I am using Dusty’s jetson-inference repository to create a real-time object detection program for a custom dataset.
Background info
Right now I am training and predicting on a PC with a NVIDIA graphics card and CUDA installed. The goal is to put a nice trained model (in ONNX) format on the Jetson Nano, and perform inference with TensorRT optimization. However, the model is not predicting correctly…

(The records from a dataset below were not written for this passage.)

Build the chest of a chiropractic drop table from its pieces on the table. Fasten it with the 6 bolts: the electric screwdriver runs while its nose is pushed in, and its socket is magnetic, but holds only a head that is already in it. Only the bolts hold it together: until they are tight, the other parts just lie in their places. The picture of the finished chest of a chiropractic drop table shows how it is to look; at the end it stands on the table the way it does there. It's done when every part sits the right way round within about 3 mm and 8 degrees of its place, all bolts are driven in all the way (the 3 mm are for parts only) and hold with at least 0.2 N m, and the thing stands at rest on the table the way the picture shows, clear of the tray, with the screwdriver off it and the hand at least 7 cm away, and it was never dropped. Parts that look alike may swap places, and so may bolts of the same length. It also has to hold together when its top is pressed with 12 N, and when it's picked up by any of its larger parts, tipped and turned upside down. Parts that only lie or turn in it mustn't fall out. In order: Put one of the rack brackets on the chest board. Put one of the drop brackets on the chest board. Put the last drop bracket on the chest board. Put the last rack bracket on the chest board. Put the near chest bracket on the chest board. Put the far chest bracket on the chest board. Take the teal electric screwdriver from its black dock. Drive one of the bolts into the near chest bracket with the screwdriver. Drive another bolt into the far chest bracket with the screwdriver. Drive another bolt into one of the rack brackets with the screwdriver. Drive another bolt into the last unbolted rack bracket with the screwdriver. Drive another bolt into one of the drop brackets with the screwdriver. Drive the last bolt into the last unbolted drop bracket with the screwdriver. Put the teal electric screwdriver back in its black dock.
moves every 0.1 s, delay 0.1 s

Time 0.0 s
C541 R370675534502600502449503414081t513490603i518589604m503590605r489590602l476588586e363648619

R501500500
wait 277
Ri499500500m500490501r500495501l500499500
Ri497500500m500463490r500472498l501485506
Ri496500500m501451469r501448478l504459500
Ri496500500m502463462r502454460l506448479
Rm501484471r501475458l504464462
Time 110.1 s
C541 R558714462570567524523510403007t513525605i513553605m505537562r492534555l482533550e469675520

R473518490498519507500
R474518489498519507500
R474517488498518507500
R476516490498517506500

I am using the VisDrone2019-DET dataset, which has 8629 images. I have transformed the data to conform to the VOC standards, this is what my dataset looks like:
VisDrone
├── Annotations
│ ├── 000001.xml
│ ├── 000002.xml
│ ├── 000003.xml
│ ├── 000004.xml
│ ├── 000005.xml
├── ImageSets
│ ├── Main
│ │ ├── test.txt
│ │ └── trainval.txt
├── JPEGImages
│ ├── 000001.jpg
│ ├── 000002.jpg
│ ├── 000003.jpg
│ ├── 000004.jpg
│ └── 000005.jpg
└── label.txt
Example of the annotation files:
<annotation>
<object>
<name>person</name>
<bndbox>
<xmax>374</xmax>
<xmin>160</xmin>
<ymax>481</ymax>
<ymin>217</ymin>
</bndbox>
<truncation>0</truncation>
<occlusion>0</occlusion>
</object>
<object>
<name>person</name>
<bndbox>
<xmax>20</xmax>
<xmin>1</xmin>
<ymax>98</ymax>
<ymin>1</ymin>
</bndbox>
<truncation>0</truncation>
<occlusion>0</occlusion>
</object>
<object>
<name>car</name>
<bndbox>
<xmax>375</xmax>
<xmin>310</xmin>
<ymax>289</ymax>
<ymin>165</ymin>
</bndbox>
<truncation>0</truncation>
<occlusion>0</occlusion>
</object>
</annotation>
The data looks really nice in my eyes, although I am suspecting that the data may be too hard for the choice of model. I wanted to post a picture of an annotated example image from the dataset, but the forum won’t allow me to add more than one embedded picture per topic…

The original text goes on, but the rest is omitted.